An Automated Analyzer for Financial Security of Ethereum Smart Contracts

At present, millions of Ethereum smart contracts are created per year and become attractive targets for financially motivated attackers. However, existing analyzers are not sufficient to analyze the financial security of massive contracts precisely. In this paper, we propose and implement FASVERIF, an automated analyzer for fine-grained analysis of smart contracts' financial security. On the one hand, FASVERIF automatically generates models to be verified against security properties of smart contracts. On the other hand, our analyzer automatically generates the security properties, which is different from existing approaches of formal verifications. Specifically, we propose two types of security properties, invariant properties and equivalence properties, which can be used to detect various types of finance-related vulnerabilities and can be automatically generated based on our statistical analysis.

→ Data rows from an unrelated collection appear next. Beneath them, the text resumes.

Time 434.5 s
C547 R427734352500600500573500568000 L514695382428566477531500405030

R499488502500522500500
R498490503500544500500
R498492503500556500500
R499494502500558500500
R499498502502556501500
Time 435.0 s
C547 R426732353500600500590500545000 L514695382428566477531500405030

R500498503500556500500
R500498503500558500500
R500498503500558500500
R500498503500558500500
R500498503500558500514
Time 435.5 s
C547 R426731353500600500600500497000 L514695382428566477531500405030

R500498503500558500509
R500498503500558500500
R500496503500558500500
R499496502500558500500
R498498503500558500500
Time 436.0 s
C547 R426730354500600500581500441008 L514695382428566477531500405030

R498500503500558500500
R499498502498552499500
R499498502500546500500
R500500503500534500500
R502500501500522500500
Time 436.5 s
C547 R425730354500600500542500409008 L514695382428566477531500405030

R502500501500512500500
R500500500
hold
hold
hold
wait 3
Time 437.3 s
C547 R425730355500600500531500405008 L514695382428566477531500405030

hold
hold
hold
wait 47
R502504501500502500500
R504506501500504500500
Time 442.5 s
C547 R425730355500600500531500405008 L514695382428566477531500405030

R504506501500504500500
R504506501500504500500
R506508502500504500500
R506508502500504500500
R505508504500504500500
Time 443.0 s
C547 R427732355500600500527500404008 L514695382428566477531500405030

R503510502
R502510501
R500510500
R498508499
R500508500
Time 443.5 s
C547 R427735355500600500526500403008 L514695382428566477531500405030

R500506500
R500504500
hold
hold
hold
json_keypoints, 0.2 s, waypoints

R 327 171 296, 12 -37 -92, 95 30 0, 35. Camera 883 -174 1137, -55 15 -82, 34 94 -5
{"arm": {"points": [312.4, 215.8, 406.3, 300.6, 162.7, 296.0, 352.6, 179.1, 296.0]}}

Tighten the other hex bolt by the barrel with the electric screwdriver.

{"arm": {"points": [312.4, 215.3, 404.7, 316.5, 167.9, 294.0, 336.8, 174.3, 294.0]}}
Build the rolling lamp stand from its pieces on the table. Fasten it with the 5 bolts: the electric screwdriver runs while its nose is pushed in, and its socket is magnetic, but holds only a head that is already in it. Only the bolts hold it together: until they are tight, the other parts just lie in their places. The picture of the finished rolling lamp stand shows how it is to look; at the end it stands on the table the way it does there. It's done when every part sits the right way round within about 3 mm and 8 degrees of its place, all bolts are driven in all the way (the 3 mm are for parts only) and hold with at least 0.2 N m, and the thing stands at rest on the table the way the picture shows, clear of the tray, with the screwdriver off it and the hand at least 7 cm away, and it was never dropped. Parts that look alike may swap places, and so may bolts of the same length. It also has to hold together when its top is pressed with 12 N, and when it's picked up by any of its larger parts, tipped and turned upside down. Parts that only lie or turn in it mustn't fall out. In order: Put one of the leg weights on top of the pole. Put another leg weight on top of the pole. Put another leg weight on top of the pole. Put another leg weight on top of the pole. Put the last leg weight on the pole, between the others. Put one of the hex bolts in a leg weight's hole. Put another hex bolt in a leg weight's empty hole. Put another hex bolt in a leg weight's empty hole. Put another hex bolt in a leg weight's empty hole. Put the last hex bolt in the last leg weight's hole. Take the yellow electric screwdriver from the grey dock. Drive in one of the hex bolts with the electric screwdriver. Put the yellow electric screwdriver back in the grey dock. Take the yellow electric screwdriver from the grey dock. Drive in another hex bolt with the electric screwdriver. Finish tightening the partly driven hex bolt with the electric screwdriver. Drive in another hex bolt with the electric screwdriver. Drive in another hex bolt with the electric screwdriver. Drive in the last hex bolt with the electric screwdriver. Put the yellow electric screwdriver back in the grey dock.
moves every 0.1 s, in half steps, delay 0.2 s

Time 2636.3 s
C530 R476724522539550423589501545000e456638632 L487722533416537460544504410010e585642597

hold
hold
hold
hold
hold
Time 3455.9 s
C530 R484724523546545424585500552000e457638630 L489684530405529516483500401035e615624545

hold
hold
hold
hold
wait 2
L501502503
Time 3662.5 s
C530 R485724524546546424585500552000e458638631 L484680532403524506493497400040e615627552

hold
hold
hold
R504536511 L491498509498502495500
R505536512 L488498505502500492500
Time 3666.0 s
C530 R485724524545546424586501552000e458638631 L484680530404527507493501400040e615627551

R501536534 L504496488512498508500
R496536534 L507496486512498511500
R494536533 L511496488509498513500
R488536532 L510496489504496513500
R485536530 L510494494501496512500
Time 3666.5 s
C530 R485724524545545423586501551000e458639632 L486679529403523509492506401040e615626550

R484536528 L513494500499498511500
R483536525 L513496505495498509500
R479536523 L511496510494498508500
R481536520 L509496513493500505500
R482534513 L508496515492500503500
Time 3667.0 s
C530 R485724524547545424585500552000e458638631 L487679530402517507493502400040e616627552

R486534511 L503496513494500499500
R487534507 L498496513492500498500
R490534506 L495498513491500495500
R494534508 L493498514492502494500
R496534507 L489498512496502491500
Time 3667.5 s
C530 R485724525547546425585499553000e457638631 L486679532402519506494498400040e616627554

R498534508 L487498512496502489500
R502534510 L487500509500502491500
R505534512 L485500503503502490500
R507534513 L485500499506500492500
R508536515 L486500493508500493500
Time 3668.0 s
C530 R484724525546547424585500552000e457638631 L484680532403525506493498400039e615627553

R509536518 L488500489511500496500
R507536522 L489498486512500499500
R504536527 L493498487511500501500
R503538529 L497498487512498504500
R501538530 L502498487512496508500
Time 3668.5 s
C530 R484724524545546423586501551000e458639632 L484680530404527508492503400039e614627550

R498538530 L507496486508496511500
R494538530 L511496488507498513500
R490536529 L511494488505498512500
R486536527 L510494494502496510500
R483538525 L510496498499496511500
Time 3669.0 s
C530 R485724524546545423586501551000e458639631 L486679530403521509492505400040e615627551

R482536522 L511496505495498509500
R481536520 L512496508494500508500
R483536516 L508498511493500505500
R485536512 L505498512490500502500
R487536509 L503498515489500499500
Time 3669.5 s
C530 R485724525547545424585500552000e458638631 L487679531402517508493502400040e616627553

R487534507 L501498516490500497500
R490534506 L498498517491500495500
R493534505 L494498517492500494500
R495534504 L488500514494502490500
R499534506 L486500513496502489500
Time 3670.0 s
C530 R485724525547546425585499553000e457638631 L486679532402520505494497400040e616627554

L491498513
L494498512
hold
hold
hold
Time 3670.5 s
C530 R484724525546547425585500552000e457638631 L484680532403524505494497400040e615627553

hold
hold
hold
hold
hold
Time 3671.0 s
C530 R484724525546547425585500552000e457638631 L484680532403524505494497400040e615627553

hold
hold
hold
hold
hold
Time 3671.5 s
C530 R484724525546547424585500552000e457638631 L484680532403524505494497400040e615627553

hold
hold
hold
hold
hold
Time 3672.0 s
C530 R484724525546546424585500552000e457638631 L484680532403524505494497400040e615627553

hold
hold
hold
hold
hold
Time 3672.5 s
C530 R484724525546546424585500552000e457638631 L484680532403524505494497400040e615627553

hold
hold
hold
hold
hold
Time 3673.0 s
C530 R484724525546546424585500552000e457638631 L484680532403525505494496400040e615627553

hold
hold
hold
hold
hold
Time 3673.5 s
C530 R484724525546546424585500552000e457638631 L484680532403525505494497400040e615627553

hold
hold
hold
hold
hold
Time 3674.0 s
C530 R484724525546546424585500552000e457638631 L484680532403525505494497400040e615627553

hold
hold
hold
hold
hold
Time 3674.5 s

As a result, FASVERIF can automatically process source code of smart contracts, and uses formal methods whenever possible to simultaneously maximize its accuracy. We also prove the soundness of verifying our properties using our translated model based on a custom semantics of Solidity. We evaluate FASVERIF on a vulnerabilities dataset of 548 contracts by comparing it with other automatic tools. Our evaluation shows that FASVERIF greatly outperforms the representative tools using different technologies, with respect to accuracy and coverage of types of vulnerabilities.